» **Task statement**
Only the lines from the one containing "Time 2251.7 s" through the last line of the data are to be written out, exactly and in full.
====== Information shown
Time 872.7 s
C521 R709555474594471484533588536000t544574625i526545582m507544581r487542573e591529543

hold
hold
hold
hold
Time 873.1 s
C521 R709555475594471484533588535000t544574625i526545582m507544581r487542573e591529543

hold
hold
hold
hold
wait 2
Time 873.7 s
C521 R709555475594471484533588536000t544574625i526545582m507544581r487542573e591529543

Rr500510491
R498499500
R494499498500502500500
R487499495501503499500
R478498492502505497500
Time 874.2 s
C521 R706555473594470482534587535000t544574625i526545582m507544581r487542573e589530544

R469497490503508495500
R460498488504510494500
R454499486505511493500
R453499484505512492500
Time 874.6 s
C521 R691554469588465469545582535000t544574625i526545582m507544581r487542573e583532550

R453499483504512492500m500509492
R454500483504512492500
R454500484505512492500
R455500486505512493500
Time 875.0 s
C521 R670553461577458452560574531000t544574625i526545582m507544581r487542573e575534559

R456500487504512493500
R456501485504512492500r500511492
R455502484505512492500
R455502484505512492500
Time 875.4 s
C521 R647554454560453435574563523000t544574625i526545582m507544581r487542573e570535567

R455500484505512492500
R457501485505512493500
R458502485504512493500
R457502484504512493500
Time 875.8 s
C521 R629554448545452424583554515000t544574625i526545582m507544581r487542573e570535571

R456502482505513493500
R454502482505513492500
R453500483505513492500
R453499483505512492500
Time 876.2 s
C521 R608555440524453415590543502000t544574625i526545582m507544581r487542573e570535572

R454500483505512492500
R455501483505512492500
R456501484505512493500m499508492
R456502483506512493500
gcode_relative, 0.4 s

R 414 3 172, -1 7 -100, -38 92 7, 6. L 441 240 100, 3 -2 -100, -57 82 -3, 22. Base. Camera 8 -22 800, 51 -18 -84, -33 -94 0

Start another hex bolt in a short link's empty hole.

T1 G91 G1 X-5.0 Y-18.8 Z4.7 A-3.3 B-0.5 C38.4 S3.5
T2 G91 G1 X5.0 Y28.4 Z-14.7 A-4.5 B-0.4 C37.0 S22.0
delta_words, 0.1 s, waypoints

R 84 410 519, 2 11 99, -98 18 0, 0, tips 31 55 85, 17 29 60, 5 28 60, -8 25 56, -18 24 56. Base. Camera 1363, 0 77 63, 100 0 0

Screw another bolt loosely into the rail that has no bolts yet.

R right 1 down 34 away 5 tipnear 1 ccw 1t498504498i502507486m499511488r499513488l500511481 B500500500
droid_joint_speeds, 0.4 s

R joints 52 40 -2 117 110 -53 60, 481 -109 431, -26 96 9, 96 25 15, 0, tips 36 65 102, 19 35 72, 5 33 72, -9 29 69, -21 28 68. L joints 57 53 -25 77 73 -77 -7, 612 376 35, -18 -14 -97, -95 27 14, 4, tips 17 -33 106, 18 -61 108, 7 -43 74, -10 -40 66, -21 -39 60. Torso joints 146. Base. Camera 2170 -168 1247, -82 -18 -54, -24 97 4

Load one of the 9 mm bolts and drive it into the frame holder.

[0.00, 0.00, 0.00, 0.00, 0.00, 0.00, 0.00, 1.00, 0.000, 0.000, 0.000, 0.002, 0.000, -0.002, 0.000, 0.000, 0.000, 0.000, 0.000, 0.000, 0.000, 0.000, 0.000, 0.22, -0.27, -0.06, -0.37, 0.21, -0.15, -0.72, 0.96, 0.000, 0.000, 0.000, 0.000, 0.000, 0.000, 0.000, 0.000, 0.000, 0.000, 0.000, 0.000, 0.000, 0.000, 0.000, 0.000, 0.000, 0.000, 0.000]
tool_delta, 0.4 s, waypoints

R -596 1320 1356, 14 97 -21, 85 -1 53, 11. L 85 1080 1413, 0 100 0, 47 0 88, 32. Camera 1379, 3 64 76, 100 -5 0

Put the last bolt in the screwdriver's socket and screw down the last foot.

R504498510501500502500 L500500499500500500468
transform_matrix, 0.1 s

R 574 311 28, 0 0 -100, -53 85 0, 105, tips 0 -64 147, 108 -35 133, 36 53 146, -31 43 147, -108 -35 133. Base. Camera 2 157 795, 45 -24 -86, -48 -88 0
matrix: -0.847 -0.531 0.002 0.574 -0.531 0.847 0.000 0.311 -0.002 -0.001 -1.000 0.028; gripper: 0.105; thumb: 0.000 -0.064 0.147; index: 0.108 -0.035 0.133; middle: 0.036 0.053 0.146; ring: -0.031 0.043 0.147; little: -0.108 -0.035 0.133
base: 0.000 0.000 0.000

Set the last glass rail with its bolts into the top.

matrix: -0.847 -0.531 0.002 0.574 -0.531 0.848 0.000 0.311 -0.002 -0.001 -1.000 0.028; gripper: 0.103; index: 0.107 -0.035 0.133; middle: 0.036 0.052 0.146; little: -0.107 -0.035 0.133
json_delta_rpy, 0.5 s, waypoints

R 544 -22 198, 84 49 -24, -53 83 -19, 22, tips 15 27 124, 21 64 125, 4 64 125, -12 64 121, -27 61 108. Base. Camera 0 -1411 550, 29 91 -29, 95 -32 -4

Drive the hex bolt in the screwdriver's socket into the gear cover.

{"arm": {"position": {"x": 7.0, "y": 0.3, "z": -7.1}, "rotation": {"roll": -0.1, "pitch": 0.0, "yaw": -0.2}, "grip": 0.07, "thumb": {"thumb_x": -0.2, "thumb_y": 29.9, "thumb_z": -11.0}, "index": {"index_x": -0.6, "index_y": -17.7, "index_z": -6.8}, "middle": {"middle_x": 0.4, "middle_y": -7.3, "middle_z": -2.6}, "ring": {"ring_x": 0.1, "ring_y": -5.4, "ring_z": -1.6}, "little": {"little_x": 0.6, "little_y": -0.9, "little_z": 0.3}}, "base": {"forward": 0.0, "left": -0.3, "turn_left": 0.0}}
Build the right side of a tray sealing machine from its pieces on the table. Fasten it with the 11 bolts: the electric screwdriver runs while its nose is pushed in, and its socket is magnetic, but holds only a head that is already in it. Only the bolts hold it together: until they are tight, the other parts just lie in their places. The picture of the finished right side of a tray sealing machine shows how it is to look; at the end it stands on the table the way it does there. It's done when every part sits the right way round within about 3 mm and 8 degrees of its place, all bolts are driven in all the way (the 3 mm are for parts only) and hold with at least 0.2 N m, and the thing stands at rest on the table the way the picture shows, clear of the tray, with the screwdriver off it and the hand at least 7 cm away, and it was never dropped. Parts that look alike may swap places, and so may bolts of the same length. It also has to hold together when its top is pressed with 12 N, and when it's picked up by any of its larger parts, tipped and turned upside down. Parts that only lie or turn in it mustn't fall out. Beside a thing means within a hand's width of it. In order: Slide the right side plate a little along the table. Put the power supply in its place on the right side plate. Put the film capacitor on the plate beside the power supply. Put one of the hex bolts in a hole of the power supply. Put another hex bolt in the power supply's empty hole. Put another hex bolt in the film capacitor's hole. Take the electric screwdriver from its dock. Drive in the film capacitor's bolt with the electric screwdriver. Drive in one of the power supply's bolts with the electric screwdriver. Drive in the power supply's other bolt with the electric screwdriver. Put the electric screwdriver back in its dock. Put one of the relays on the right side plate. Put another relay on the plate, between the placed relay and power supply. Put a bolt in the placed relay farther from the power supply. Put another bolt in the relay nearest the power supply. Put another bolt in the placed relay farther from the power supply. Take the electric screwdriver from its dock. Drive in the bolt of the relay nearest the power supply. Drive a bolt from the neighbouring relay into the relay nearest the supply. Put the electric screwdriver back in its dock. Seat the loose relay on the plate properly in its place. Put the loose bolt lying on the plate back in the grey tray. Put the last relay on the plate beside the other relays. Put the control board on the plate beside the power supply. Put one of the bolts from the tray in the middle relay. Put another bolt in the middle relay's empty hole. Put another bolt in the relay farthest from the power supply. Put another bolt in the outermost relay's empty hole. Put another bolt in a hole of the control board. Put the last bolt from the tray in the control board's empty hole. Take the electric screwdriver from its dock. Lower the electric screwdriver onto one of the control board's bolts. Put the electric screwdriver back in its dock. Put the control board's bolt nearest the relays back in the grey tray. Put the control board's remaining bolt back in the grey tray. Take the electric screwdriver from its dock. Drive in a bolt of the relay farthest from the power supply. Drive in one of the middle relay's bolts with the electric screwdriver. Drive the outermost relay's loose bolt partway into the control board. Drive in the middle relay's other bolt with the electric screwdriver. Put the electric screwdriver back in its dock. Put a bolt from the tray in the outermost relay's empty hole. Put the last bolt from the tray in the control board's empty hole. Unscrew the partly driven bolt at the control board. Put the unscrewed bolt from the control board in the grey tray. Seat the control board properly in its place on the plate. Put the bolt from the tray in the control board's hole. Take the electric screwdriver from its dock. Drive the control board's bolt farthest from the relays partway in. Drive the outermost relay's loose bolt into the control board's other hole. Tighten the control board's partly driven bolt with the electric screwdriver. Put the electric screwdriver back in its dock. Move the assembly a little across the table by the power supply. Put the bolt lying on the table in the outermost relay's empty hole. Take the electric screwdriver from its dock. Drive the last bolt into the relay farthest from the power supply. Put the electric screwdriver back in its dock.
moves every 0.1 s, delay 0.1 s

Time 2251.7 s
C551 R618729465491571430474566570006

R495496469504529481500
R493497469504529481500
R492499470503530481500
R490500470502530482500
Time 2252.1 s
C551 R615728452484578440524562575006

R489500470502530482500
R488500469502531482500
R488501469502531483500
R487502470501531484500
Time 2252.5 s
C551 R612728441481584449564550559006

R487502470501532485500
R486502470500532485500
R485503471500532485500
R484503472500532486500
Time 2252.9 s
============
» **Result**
Time 2251.7 s
C551 R618729465491571430474566570006

R495496469504529481500
R493497469504529481500
R492499470503530481500
R490500470502530482500
Time 2252.1 s
C551 R615728452484578440524562575006

R489500470502530482500
R488500469502531482500
R488501469502531483500
R487502470501531484500
Time 2252.5 s
C551 R612728441481584449564550559006

R487502470501532485500
R486502470500532485500
R485503471500532485500
R484503472500532486500
Time 2252.9 s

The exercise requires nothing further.